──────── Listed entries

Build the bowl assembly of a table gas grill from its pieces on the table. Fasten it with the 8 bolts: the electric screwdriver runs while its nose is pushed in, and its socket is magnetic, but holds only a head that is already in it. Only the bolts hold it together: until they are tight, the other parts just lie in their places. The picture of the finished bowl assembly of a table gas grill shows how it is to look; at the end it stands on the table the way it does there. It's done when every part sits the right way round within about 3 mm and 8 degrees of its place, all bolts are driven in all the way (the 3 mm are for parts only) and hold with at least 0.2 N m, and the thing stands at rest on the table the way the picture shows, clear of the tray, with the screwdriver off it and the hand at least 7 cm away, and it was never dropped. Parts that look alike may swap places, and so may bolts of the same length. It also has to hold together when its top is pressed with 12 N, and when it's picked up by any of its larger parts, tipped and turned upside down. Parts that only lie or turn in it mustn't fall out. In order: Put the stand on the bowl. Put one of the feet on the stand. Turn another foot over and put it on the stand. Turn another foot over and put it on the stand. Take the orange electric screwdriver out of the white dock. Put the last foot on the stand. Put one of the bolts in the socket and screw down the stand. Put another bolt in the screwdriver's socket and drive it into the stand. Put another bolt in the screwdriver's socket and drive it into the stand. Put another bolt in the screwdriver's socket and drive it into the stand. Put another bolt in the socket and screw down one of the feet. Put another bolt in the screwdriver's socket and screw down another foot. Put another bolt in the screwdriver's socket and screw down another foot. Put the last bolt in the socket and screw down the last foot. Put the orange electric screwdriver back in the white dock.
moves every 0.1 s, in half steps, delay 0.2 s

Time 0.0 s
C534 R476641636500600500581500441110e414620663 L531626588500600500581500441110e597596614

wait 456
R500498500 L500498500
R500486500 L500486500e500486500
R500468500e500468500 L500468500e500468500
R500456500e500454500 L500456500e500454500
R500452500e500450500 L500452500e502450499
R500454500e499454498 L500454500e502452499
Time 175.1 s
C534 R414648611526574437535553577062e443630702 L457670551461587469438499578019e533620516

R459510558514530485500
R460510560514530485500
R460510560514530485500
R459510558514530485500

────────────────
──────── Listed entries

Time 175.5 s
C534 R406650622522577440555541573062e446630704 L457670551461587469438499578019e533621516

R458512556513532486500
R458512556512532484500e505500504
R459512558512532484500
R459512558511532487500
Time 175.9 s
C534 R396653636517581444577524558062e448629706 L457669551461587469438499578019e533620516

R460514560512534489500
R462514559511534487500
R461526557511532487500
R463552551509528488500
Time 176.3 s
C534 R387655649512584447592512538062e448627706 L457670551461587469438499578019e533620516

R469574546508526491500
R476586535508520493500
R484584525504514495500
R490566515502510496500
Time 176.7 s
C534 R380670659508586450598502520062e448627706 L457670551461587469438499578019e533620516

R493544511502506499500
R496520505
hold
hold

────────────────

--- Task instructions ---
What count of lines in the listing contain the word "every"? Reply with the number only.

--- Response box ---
2